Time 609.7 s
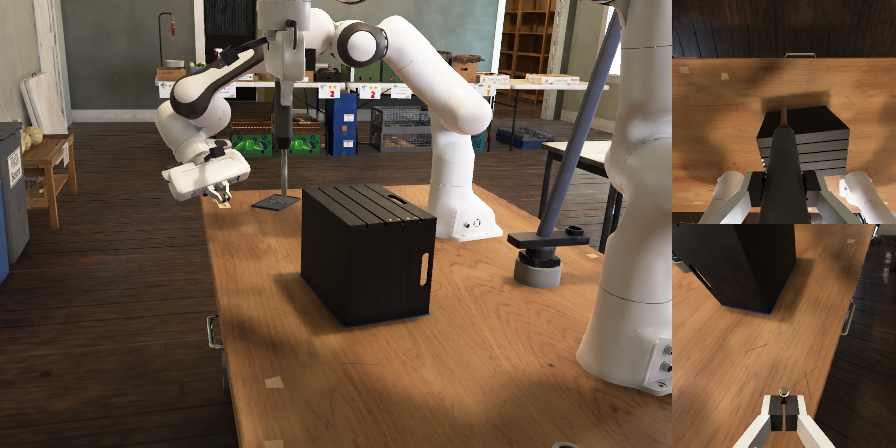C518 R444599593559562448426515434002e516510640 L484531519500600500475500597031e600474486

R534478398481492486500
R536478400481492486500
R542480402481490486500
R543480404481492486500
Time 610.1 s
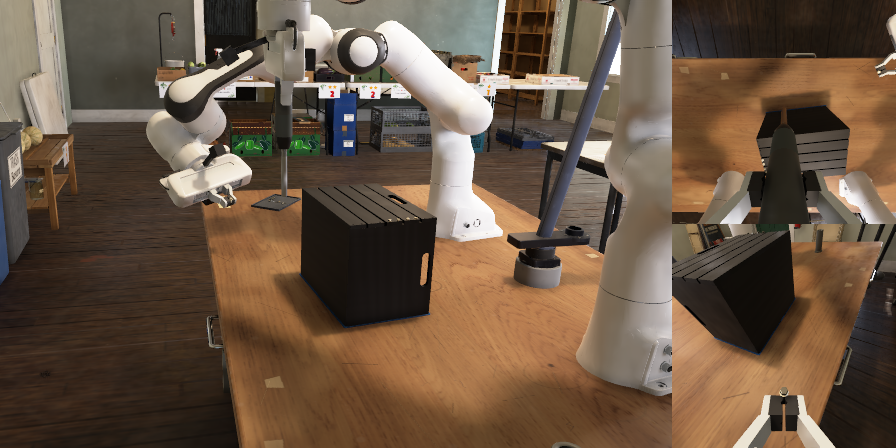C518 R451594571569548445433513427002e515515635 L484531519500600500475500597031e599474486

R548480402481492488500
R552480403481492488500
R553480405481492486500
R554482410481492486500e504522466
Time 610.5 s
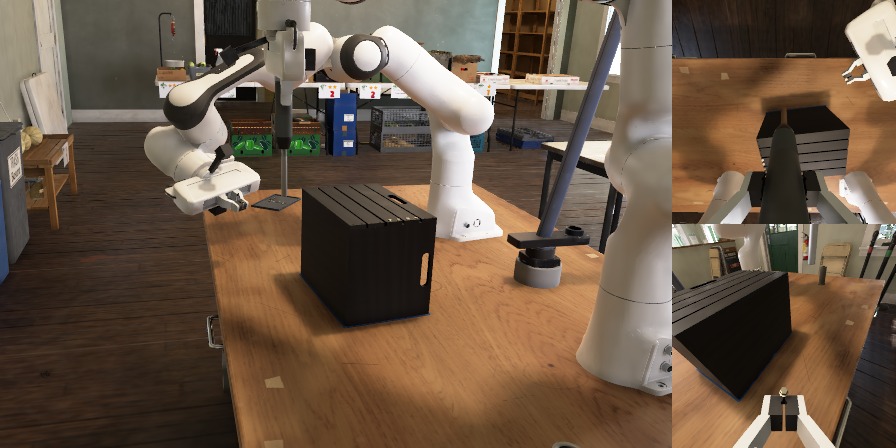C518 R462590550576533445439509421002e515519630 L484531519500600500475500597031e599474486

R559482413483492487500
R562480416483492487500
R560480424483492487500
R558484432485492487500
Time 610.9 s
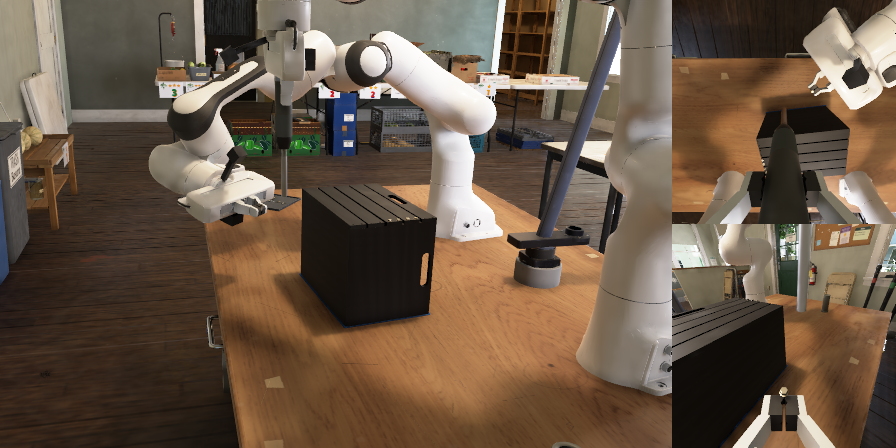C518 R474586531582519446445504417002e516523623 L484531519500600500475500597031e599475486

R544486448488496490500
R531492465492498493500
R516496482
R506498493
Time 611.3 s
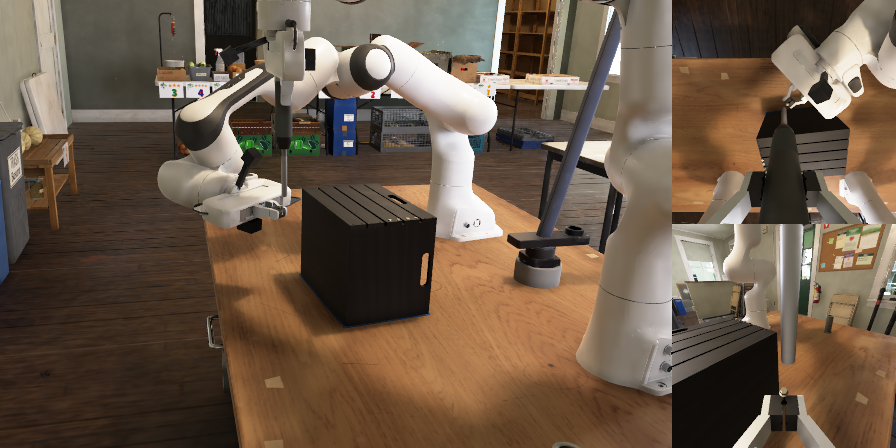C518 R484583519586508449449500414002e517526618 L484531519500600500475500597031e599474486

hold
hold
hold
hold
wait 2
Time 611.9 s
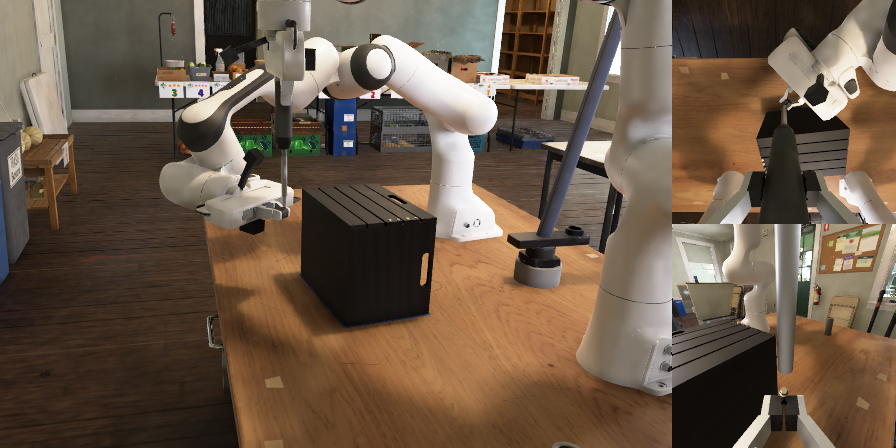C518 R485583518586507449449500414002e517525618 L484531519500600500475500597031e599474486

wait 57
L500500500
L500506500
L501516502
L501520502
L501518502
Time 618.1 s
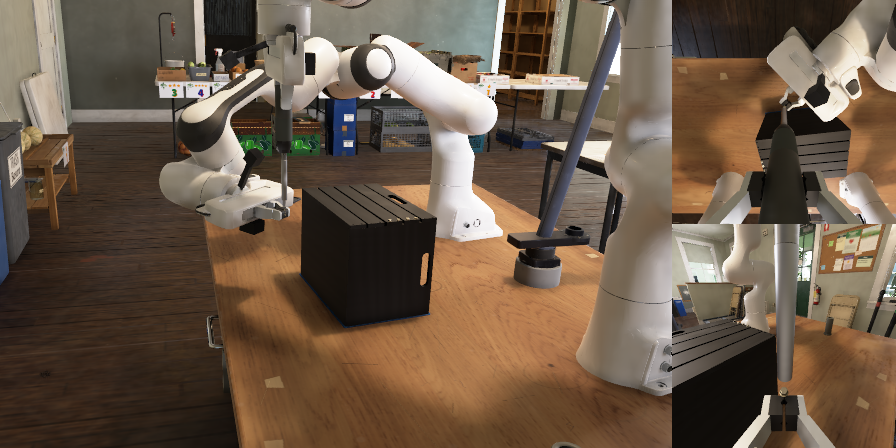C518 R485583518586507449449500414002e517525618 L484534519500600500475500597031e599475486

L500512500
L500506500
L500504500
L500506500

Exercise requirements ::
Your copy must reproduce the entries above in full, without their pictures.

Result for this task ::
Time 609.7 s
C518 R444599593559562448426515434002e516510640 L484531519500600500475500597031e600474486

R534478398481492486500
R536478400481492486500
R542480402481490486500
R543480404481492486500
Time 610.1 s
C518 R451594571569548445433513427002e515515635 L484531519500600500475500597031e599474486

R548480402481492488500
R552480403481492488500
R553480405481492486500
R554482410481492486500e504522466
Time 610.5 s
C518 R462590550576533445439509421002e515519630 L484531519500600500475500597031e599474486

R559482413483492487500
R562480416483492487500
R560480424483492487500
R558484432485492487500
Time 610.9 s
C518 R474586531582519446445504417002e516523623 L484531519500600500475500597031e599475486

R544486448488496490500
R531492465492498493500
R516496482
R506498493
Time 611.3 s
C518 R484583519586508449449500414002e517526618 L484531519500600500475500597031e599474486

hold
hold
hold
hold
wait 2
Time 611.9 s
C518 R485583518586507449449500414002e517525618 L484531519500600500475500597031e599474486

wait 57
L500500500
L500506500
L501516502
L501520502
L501518502
Time 618.1 s
C518 R485583518586507449449500414002e517525618 L484534519500600500475500597031e599475486

L500512500
L500506500
L500504500
L500506500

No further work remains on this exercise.